Cziffra simpered. He reached into the same drawer and pulled out a manila folder marked JÍNETE. “Here, I know you’ve been itching to take a look.”
Eagerly Bora opened the file. “Where is the rest of it?”
“The rest of it?”
“There are only two pages in here.”
“That’s all there is.” Dunking the tail end of his churro in his cup, Cziffra took a bite before speaking. “Lorca never worked for me. He probably never would have done, and I certainly would never trust someone like him.”
“But you led me to believe —”
“Nothing. You chose to believe what fit your mindset or served you best. As for saving his life in Granada, well, we have our weaknesses. Murdered poets make for bad public relations.” Cziffra chewed the fried cake, swallowing politely. “Put all you reported in writing and it will join the two pages in the JÍNETE file.”
Bora returned the folders to Cziffra’s desk. “Do I have your support in filing official charges against Captain Mendez Roig?”
“Absolutely not.”
“Am I to seek Colonel Serrano’s, then?”
“Out of the question.”
“Someone must confront Roig with the evidence!”

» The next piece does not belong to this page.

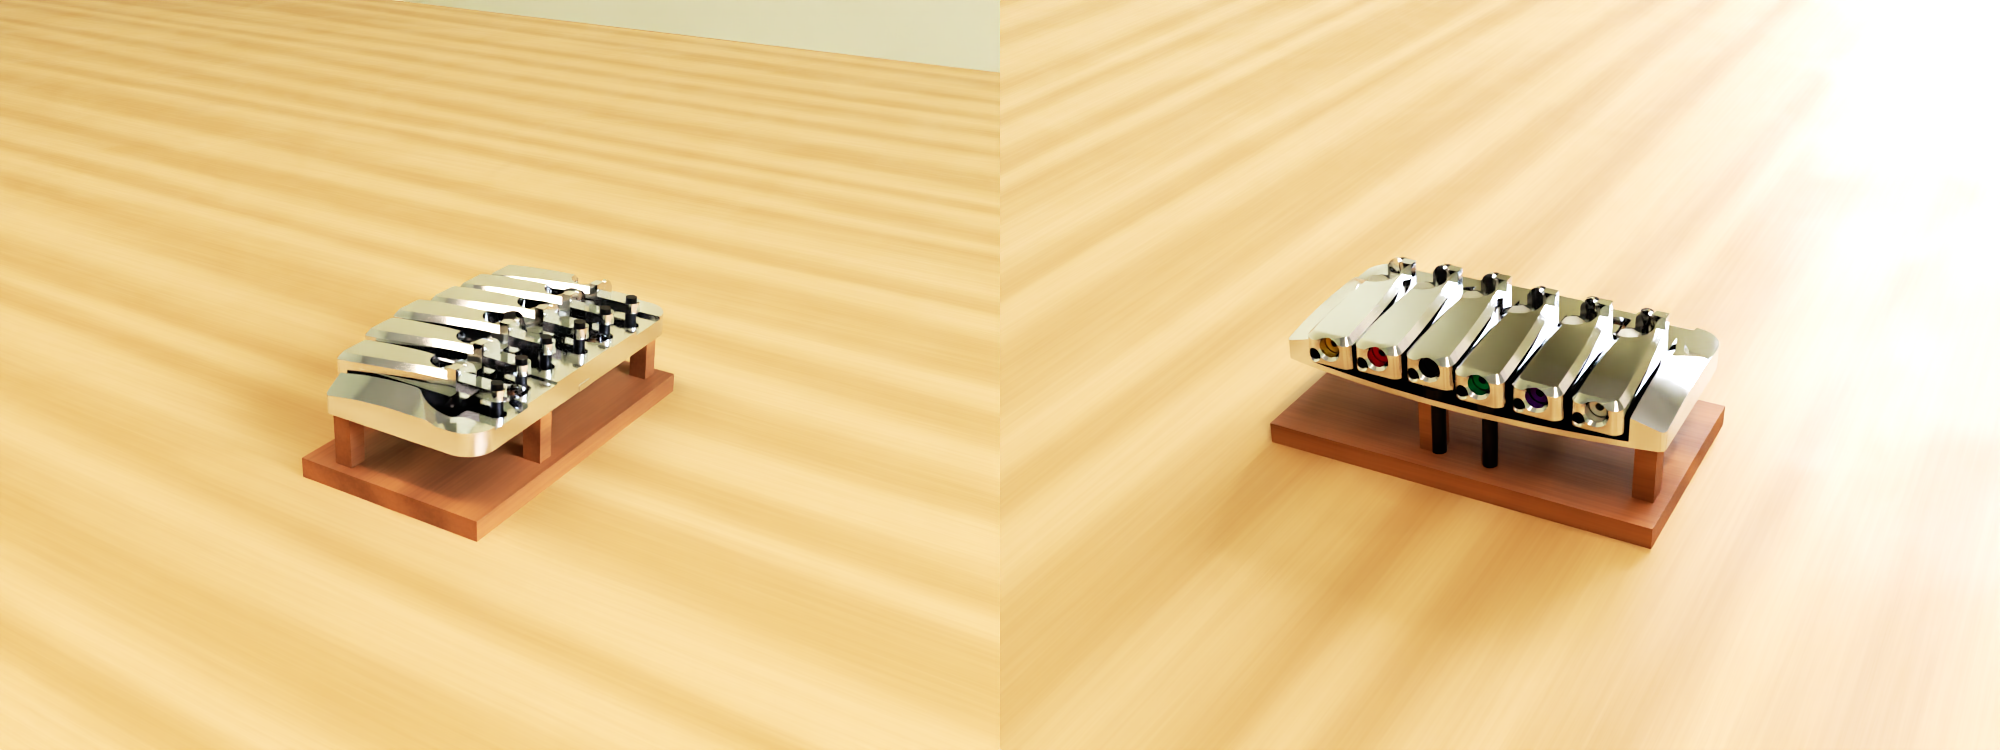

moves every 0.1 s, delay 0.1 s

Cziffra stood behind his desk. A look of annoyance had come upon him, reproachful more than dismissive. “And do what? Prosecute
him for killing Federico García Lorca?”
“I don’t see why not. There’s still rule of law among us.”
“Consider this: you’ll move on to your next military duty, allowing him to assume that you informed Luisa Cadena, so he can vent his anger against her and her children. How irresponsible can you get?” Cziffra seemed suddenly disinclined to give more time to this encounter. “Truly, Lieutenant, you have lost your sense of proportion. You may admire Lorca’s poetry and regret that he came to such a sad end, but don’t forget he was just a queer.”

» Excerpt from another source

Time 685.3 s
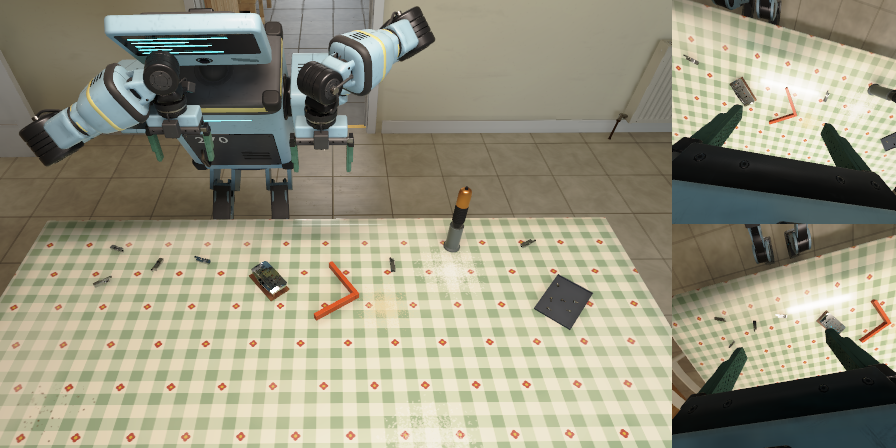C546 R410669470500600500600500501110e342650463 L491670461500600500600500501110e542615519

Bora knew he was raising his voice, and his effort to control it only half-succeeded. “If redress is out of the question, I consider myself at liberty to walk out of here and kill Roig myself.”

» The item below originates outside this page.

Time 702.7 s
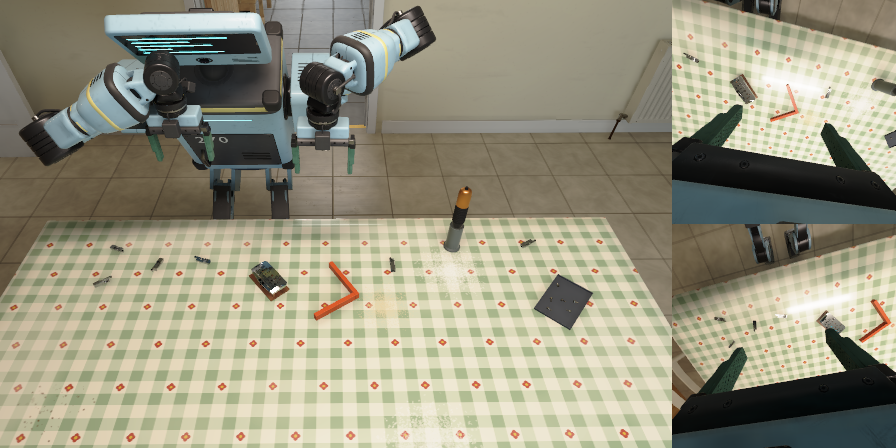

Cziffra’s face underwent as much of a transformation as Bora was ever to see in him. Red blotches formed on his cheeks, bright like bruises. “Serrano is right; it’s not just brainless insubordination you’re guilty of. Except that I’m no Spaniard. I don’t take any lip from subordinates, and don’t give a damn about your baronial stock either. Take off your pistol belt and leave it here when you go. If you’re to be this much of a problem, you can forget about working in Intelligence in the future and about glowing performance reports, I assure you. The gun, Bora.”
“Herr Cziffra, I don’t —”
“It is Colonel Cziffra to you, and there’s nothing more to discuss. Your gun. The clip, too.”
Bora went only as far as unlatching his holster. He was sure he looked as mortified as he felt. “I’d rather not turn in my weapon, Colonel.”
Cziffra let him agonize for the better part of a minute, clearly enjoying whatever satisfaction there was to have. He remained deaf to Bora’s pleas, ostentatiously locking away the files. “I don’t need your grovelling apologies, either.”
“Will you then at least bear in mind that Roig knows I’m on to him, and may try to act upon it?”